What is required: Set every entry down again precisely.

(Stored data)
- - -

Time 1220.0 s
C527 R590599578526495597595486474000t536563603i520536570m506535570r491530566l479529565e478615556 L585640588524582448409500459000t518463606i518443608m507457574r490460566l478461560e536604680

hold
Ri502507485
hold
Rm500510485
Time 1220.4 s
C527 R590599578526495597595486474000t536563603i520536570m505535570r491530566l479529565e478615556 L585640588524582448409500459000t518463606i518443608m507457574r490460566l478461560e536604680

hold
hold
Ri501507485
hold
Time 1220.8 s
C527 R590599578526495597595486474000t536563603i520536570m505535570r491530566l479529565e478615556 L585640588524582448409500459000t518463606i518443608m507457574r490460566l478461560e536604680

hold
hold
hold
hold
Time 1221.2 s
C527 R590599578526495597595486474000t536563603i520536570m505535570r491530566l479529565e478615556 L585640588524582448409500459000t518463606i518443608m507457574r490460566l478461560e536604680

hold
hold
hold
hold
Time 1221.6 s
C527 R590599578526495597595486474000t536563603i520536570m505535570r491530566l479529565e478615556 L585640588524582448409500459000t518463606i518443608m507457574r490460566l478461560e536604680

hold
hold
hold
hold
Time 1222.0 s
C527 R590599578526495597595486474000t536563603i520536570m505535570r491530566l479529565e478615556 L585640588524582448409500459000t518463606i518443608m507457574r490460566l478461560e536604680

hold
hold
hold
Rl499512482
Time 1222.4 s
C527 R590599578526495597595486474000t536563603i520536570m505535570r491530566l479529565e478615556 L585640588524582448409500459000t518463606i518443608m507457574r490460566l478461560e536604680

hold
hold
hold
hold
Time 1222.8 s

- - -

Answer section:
Time 1220.0 s
C527 R590599578526495597595486474000t536563603i520536570m506535570r491530566l479529565e478615556 L585640588524582448409500459000t518463606i518443608m507457574r490460566l478461560e536604680

hold
Ri502507485
hold
Rm500510485
Time 1220.4 s
C527 R590599578526495597595486474000t536563603i520536570m505535570r491530566l479529565e478615556 L585640588524582448409500459000t518463606i518443608m507457574r490460566l478461560e536604680

hold
hold
Ri501507485
hold
Time 1220.8 s
C527 R590599578526495597595486474000t536563603i520536570m505535570r491530566l479529565e478615556 L585640588524582448409500459000t518463606i518443608m507457574r490460566l478461560e536604680

hold
hold
hold
hold
Time 1221.2 s
C527 R590599578526495597595486474000t536563603i520536570m505535570r491530566l479529565e478615556 L585640588524582448409500459000t518463606i518443608m507457574r490460566l478461560e536604680

hold
hold
hold
hold
Time 1221.6 s
C527 R590599578526495597595486474000t536563603i520536570m505535570r491530566l479529565e478615556 L585640588524582448409500459000t518463606i518443608m507457574r490460566l478461560e536604680

hold
hold
hold
hold
Time 1222.0 s
C527 R590599578526495597595486474000t536563603i520536570m505535570r491530566l479529565e478615556 L585640588524582448409500459000t518463606i518443608m507457574r490460566l478461560e536604680

hold
hold
hold
Rl499512482
Time 1222.4 s
C527 R590599578526495597595486474000t536563603i520536570m505535570r491530566l479529565e478615556 L585640588524582448409500459000t518463606i518443608m507457574r490460566l478461560e536604680

hold
hold
hold
hold
Time 1222.8 s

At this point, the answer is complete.